一心に甘やかしたいと笑顔を向ける胸の内の焦りに気づくことはない。

それを哀しいとは思わないけれど‥‥。

バタバタと水滴と落としバスルームから出ればそこに御剣の姿はない。
最後の寝支度、歯を磨くことも済んで布団に入ったのだろうか‥ほんの少し気が抜けたような様子で成歩堂はパジャマを着込み、素足で寝室兼ものおき部屋を覘く。
カーテンすらひかれてないそこは月明かりが蒼白く照らしまったくの暗闇ではない。
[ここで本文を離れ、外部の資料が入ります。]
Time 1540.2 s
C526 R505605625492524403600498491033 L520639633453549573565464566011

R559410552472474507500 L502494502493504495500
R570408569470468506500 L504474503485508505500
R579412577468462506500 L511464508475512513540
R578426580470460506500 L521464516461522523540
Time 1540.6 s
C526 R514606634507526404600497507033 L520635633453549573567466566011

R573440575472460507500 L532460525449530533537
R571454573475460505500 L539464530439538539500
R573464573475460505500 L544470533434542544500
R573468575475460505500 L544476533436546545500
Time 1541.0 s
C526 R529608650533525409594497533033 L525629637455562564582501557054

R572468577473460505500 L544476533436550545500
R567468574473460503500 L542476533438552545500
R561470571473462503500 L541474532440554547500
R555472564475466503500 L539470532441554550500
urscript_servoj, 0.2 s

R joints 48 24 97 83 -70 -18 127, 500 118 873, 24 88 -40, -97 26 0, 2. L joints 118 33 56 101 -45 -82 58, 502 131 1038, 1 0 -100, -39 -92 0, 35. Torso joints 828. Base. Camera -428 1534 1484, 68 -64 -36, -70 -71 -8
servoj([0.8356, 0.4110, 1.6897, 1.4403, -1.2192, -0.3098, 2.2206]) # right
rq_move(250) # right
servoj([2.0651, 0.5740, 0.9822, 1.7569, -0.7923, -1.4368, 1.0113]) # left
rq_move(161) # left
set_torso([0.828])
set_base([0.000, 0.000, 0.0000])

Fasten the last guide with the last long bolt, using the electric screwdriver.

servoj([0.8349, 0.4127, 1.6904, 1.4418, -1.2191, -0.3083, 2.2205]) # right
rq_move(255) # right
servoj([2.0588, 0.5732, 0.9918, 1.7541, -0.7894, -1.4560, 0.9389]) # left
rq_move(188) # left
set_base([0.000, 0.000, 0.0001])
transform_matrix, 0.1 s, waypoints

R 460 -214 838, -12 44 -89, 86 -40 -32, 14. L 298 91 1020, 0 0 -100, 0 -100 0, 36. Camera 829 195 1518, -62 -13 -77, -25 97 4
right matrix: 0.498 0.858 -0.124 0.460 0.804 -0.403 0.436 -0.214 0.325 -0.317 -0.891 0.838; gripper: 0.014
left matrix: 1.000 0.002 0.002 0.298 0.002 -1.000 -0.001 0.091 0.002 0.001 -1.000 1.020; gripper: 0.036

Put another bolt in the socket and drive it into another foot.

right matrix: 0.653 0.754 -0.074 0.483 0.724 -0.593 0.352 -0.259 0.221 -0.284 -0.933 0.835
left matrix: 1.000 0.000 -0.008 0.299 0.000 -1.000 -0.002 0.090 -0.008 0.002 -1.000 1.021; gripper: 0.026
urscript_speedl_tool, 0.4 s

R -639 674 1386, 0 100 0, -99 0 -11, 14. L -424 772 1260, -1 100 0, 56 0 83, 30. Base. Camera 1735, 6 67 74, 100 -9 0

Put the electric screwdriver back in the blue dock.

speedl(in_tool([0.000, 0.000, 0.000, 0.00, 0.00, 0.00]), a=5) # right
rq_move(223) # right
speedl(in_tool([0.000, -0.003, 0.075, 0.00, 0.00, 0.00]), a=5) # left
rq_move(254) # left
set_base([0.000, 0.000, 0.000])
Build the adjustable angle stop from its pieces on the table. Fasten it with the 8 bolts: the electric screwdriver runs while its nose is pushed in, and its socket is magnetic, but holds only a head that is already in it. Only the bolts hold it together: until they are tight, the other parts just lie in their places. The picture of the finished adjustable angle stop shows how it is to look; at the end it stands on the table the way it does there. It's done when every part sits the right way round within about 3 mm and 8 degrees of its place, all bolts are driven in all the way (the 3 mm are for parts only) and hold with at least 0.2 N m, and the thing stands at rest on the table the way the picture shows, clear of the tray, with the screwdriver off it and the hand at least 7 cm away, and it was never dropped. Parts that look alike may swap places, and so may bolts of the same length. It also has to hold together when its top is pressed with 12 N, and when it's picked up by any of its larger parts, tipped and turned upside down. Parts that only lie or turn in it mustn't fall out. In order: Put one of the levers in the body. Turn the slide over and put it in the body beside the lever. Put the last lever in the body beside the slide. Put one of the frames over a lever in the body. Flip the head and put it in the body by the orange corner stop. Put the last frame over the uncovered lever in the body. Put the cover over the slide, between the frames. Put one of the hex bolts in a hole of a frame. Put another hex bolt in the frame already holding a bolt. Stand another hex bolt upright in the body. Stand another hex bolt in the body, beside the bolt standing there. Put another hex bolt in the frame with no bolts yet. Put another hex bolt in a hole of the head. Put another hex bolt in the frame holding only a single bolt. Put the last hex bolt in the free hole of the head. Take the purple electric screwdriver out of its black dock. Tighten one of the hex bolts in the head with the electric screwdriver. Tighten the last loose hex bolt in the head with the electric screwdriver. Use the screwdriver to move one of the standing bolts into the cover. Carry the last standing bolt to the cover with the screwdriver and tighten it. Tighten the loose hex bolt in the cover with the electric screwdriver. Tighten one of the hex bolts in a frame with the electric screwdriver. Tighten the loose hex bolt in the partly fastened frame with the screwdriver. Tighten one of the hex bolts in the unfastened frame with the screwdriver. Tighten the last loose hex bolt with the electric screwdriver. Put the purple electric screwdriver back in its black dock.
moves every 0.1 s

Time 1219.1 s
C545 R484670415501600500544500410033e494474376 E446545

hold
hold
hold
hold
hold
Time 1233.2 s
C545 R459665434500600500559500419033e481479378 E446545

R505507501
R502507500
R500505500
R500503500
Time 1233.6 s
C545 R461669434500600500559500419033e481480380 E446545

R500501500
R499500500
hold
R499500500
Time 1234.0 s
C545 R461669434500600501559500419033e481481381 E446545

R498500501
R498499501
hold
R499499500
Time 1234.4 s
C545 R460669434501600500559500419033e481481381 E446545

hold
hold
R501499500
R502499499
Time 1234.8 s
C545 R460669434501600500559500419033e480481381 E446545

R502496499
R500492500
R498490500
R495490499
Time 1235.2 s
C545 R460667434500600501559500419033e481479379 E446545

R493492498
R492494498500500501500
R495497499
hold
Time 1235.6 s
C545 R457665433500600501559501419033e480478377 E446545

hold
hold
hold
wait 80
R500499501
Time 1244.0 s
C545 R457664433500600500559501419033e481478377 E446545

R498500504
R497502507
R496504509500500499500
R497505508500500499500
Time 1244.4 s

闇に目が慣れていなくても人の気配があるかどうかは確認でき
「ったく‥一度起きたんだったらなんでこっちにくるかなぁ」
盛大に嘆息吐き歩幅を大きく居間へと足を運ぶ。
「御剣っ!」
気遣いたい気持ち半分、呆れ半分、少し声高に机に突っ伏して転寝している男を呼ぶ。
「ダメだよ、こんなトコで寝ちゃ‥布団行けよっ」
肩を揺すり移動要請。
「ぅ‥ム…」
苦しげに顰められる眉根と半覚醒で吐き出される反応。ホッとするけど気を許せばまた落ちるであろう意識。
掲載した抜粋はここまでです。